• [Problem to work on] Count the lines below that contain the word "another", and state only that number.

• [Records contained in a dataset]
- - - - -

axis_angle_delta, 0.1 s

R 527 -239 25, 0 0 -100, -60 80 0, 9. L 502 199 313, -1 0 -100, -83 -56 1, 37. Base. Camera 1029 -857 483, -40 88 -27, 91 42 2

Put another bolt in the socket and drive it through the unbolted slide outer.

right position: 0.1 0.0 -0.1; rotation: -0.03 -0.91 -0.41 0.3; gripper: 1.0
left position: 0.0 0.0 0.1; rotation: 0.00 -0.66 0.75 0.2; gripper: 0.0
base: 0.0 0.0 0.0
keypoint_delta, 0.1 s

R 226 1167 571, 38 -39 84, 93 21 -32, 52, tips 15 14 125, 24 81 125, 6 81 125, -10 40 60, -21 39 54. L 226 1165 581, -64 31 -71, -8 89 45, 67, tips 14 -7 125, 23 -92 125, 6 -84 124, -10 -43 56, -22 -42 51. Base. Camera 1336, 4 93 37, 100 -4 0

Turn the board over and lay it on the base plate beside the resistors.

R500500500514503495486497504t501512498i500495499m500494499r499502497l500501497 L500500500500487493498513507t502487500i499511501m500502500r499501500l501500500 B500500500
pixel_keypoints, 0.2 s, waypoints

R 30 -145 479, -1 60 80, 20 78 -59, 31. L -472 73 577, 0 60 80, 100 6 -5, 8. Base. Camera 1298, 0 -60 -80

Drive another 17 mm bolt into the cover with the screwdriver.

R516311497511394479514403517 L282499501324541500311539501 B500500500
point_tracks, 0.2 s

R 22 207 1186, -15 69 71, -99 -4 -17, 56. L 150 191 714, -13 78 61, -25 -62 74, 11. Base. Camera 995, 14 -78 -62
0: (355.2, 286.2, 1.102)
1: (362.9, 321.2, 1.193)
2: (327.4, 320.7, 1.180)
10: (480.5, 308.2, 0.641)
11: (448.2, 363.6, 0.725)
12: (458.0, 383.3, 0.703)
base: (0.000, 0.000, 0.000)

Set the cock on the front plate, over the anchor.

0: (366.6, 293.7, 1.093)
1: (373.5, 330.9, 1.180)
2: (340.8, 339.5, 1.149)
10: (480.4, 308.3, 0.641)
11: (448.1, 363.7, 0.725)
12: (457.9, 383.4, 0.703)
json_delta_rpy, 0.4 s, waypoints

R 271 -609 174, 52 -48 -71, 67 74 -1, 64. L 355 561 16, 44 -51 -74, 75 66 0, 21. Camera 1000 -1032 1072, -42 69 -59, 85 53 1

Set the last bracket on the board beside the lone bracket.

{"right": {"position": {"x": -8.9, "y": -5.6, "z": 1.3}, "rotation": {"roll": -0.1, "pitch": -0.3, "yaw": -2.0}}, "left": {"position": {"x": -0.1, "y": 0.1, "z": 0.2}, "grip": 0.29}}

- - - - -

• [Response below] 2